Утром она ушла на дежурство, а я встал и смотался в свою комнату, лёг в свою постель.
— Я тебе чаю принесла. С лимоном.
— Никто не просил у тебя лимона.
— Хочешь без лимона?
— И без лимона никто не просит.
— Подумаешь!
— Уходи отсюда!
— Не уйду!
— Говорят тебе, убирайся!
Отец Асмик вернулся с работы.
— Эй, зять, эй, больной зять, не с кем выпить, слышишь, иди выпьем с тобой по стаканчику. — И чтобы я не стеснялся, чтобы я со спокойным сердцем сел с ними обедать, он взял из моего шкафа один хлеб.

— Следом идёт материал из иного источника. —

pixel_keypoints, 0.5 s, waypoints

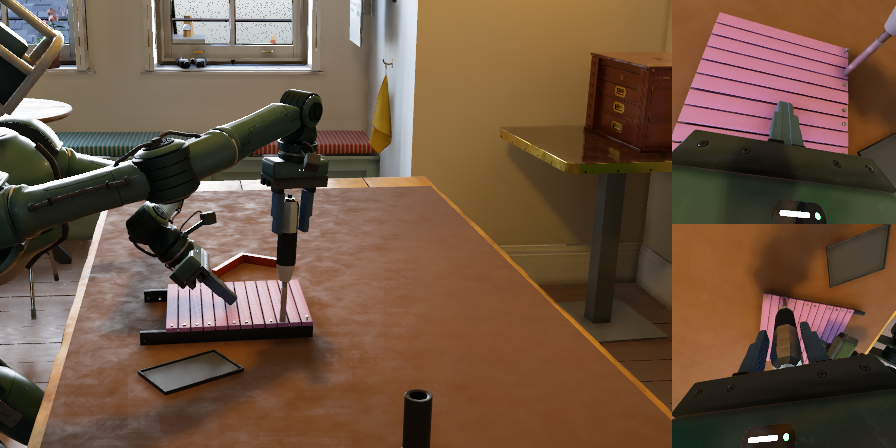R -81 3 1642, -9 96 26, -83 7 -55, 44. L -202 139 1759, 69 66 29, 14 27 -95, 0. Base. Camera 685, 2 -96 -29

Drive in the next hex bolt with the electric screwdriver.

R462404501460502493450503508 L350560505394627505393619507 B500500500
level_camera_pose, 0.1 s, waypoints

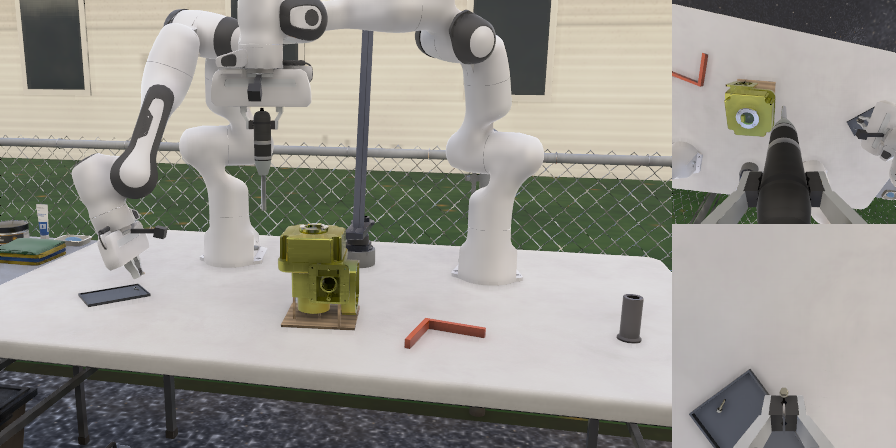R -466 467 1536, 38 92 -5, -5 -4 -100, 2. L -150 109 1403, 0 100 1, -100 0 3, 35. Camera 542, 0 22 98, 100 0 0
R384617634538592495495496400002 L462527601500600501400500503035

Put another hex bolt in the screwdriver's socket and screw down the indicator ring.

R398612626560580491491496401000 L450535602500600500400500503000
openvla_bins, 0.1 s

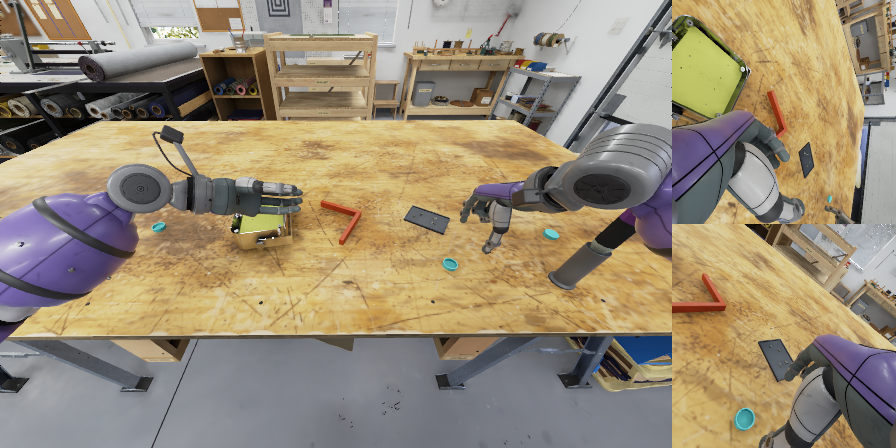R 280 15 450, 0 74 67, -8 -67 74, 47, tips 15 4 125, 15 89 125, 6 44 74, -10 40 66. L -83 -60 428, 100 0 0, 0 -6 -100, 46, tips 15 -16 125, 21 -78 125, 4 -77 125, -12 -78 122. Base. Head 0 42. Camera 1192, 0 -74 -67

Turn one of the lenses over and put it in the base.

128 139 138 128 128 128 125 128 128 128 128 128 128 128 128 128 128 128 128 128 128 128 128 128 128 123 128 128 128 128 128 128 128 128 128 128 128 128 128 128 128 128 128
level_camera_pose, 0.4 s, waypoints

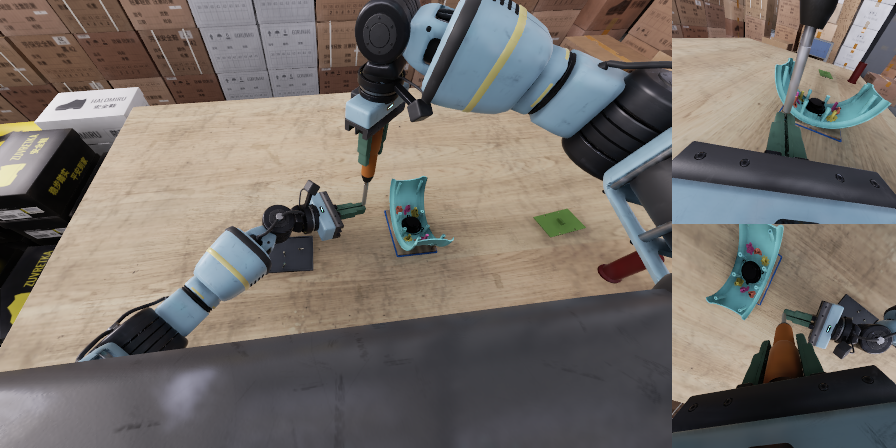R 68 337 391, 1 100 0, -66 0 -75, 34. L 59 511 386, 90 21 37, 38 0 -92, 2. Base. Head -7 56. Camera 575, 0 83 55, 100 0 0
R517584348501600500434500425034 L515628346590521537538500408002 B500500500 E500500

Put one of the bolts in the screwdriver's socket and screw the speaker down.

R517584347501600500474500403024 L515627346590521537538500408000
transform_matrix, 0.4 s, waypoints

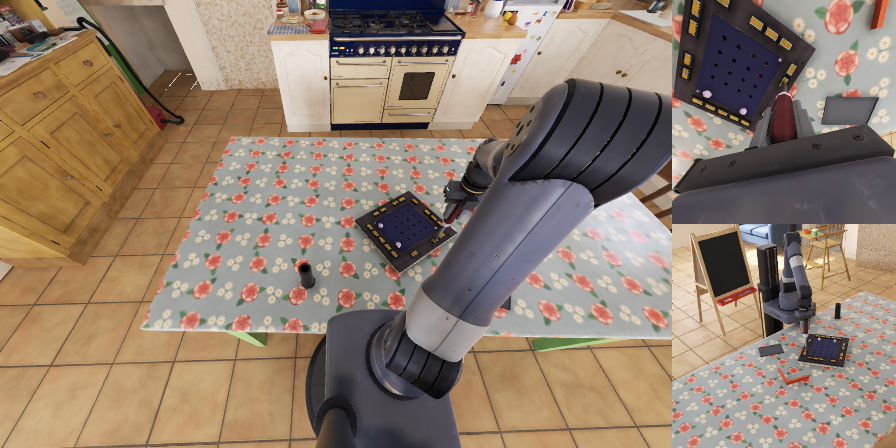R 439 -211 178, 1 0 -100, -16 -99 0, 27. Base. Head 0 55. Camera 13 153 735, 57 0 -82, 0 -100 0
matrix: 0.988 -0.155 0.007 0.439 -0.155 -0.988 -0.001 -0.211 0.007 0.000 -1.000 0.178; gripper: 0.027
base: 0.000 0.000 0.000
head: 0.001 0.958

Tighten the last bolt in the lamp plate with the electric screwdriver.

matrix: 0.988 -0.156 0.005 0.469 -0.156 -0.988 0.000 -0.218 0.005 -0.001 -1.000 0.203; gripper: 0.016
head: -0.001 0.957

Боже мой, этот путь из нашей комнаты на их половину и этот мой хлеб на их столе, и этот… Он медленно, не торопясь выпил водку, протянул руку, отломил край хлеба, понюхал его и стал есть. И подмигнул мне.
— Выпей. Сейчас тебе одну историю расскажу. Пей же. Очень хорошая пшеница и хлеб — очень хороший. В блокаду в Ленинграде рою, рою, рою снег и на что натыкаюсь, как ты думаешь? На порошок горчицы. Я развёл его в воде и выпил. Смог бы ты так сделать?
Его жена попробовала моего хлеба и сказала:
— Ослепнуть твоей матери… Да если бы у меня был сын…
— Помолчи, — сказал ей муж. — Не твоего ума дело, очень хороший хлеб.